Apesar dos avanços, o estigma segue sendo um dos principais obstáculos. Homens que fazem sexo com homens e mulheres trans permanecem entre os grupos mais afetados pela epidemia, com prevalências significativamente superiores às observadas na população geral.

Já Curaçao, uma das grandes surpresas desta Copa, enfrenta uma realidade diferente. Com população de cerca de 150 mil habitantes, a ilha caribenha tem aproximadamente 990 pessoas vivendo com HIV. O número de novos diagnósticos é relativamente baixo, mas organizações locais alertam para os riscos dos diagnósticos tardios e da interrupção dos tratamentos.

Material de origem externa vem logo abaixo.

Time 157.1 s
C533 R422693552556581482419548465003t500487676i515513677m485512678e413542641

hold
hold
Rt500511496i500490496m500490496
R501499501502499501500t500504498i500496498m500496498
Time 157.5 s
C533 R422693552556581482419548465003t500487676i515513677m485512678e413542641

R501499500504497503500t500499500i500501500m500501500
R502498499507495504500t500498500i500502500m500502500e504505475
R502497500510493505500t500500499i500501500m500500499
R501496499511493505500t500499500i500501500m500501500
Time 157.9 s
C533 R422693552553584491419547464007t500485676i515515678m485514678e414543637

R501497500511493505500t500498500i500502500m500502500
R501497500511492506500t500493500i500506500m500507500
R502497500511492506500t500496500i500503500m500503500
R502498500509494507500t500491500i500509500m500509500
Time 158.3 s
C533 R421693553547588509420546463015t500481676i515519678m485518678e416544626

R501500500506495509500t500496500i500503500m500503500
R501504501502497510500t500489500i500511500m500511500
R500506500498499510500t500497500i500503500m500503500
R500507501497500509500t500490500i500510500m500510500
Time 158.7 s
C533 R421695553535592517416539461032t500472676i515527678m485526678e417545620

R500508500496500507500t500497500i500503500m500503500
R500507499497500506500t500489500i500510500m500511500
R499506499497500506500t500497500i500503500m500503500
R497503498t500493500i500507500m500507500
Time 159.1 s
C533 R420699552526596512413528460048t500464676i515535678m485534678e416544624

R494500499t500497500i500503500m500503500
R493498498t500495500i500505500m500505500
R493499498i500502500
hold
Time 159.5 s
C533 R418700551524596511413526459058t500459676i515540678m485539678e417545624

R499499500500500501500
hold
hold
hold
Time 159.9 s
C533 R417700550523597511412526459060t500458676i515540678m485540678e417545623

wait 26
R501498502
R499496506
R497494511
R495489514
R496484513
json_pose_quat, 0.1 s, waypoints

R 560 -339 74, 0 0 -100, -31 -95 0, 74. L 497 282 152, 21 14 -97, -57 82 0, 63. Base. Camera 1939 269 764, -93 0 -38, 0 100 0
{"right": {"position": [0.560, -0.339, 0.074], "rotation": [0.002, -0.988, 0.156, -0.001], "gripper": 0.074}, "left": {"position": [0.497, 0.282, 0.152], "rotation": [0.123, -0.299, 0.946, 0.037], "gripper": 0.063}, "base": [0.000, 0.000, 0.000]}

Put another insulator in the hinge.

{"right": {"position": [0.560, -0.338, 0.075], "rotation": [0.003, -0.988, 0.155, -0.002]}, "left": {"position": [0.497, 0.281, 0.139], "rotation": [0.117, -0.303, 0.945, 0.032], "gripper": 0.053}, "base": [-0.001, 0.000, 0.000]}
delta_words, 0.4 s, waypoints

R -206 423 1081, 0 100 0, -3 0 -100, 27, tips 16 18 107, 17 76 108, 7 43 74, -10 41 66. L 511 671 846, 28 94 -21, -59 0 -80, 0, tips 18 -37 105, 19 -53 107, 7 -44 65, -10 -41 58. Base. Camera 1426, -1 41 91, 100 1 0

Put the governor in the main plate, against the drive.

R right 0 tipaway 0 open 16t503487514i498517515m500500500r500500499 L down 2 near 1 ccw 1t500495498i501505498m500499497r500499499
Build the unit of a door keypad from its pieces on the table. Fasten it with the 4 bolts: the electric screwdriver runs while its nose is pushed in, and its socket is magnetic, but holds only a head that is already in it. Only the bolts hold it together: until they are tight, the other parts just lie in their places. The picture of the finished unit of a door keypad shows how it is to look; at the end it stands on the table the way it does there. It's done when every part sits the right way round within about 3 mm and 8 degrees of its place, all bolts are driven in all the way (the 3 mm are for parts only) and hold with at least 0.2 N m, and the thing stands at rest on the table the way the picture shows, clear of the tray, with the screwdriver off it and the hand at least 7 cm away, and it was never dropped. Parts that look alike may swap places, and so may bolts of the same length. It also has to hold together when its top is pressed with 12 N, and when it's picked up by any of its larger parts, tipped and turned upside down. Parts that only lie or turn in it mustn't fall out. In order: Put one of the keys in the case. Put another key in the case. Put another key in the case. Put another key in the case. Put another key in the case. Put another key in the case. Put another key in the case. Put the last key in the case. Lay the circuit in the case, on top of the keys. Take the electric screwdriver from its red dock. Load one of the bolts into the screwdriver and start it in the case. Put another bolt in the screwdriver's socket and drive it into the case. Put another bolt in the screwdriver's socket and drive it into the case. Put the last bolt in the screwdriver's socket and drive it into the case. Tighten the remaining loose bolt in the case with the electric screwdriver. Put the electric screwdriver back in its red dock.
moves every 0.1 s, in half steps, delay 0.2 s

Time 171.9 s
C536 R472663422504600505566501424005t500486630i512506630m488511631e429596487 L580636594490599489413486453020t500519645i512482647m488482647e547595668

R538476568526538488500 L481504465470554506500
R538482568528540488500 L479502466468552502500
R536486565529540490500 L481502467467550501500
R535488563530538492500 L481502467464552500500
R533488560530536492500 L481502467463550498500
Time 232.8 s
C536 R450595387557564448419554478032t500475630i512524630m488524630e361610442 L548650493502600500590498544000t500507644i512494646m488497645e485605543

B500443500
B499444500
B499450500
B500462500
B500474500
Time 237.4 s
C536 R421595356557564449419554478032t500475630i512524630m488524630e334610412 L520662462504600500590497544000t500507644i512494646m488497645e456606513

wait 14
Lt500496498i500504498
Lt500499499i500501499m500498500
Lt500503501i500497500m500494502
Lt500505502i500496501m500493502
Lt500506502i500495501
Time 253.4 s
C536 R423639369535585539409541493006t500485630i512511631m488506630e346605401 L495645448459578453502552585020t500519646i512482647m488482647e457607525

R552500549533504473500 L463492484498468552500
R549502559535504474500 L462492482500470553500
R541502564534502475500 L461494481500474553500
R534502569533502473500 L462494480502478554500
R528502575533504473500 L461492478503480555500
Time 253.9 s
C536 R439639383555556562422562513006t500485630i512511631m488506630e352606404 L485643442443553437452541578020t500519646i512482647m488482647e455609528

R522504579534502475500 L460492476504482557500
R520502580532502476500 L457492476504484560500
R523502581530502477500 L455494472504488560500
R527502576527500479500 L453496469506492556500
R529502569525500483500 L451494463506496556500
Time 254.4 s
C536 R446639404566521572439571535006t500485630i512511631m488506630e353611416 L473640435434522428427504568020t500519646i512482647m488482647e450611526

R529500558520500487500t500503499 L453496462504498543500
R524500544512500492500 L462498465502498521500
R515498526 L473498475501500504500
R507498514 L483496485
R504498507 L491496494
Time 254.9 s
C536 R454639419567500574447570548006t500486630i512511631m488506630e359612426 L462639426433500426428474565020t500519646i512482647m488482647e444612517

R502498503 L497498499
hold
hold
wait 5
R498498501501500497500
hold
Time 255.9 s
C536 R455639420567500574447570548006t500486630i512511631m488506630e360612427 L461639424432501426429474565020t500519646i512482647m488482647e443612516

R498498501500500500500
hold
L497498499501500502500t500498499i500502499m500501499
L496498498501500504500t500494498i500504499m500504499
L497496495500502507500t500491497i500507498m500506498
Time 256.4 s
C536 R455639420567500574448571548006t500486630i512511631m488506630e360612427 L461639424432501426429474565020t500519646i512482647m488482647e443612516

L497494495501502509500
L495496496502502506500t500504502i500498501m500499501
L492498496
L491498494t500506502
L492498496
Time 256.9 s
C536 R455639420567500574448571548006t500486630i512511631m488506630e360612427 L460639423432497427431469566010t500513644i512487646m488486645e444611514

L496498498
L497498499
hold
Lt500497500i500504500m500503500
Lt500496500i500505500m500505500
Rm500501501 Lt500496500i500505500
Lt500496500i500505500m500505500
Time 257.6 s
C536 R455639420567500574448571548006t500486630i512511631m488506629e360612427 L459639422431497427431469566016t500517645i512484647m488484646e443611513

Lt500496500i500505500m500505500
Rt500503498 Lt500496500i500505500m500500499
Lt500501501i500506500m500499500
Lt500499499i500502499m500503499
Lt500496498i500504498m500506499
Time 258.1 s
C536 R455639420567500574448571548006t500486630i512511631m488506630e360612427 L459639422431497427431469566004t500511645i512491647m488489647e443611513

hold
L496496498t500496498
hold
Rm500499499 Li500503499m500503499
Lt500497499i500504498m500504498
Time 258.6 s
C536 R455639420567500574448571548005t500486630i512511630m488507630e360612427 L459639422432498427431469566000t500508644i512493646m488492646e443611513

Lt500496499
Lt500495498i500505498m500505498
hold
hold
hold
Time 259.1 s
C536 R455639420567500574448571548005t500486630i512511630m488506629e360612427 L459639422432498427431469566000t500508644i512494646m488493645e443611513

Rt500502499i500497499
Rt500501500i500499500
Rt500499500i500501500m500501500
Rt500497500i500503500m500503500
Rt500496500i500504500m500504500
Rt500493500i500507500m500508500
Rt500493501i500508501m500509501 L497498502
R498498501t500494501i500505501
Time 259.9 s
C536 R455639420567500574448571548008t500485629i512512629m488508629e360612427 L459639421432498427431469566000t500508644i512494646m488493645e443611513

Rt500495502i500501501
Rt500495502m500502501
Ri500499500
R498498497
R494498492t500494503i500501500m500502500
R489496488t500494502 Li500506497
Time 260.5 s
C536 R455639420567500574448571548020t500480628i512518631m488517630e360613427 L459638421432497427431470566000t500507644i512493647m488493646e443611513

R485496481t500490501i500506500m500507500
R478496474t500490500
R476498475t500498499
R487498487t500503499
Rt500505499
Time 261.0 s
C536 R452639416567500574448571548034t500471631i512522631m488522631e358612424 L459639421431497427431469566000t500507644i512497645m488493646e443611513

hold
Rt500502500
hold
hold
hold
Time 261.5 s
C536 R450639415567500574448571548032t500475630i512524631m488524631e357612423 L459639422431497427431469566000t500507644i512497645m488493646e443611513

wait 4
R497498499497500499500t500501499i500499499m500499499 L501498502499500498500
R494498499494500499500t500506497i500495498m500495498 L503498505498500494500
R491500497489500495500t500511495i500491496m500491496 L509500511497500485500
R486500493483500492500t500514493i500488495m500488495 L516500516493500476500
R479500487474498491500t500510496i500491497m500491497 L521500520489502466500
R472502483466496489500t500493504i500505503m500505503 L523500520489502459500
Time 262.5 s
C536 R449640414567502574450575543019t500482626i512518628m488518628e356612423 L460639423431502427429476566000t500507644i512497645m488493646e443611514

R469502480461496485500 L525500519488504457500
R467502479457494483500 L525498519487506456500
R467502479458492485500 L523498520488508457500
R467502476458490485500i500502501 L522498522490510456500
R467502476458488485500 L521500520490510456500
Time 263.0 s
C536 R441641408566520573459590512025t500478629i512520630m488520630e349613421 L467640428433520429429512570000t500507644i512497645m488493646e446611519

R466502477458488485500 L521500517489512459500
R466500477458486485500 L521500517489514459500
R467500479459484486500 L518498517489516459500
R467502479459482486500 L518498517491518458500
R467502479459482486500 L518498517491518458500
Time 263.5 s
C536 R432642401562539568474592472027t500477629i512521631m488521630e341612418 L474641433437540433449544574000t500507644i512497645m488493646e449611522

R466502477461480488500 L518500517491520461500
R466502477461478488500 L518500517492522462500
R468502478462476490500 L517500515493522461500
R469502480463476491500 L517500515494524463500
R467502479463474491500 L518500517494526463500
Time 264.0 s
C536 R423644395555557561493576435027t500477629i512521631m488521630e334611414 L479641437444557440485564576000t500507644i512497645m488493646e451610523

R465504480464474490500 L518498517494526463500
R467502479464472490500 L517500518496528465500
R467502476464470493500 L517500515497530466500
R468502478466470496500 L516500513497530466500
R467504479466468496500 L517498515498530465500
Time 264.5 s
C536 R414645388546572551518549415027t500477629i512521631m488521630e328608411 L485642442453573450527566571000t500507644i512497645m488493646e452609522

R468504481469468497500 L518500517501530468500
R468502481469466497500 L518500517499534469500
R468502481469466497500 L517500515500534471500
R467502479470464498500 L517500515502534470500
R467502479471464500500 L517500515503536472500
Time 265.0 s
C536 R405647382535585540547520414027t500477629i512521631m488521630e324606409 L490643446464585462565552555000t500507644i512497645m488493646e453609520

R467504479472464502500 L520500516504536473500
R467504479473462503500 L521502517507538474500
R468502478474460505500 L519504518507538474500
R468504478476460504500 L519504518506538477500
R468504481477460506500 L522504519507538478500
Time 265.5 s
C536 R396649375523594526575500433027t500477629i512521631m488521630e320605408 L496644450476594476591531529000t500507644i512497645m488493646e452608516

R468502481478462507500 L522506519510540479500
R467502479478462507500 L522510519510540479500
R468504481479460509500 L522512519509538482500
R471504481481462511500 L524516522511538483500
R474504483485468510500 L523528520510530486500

O principal desafio é o estigma. Segundo organizações da sociedade civil, o preconceito continua afastando parte da população dos serviços de saúde, dificultando a testagem e a continuidade do cuidado. Embora o território ofereça gratuitamente testes, PrEP e tratamento antirretroviral, ainda existem poucos dados oficiais sobre a adesão a essas estratégias.

No futebol, a classificação será definida em 90 minutos. Na resposta ao HIV, porém, os resultados dependem de investimentos contínuos, acesso à saúde, combate ao preconceito e compromisso político — uma disputa que continua muito depois do apito final.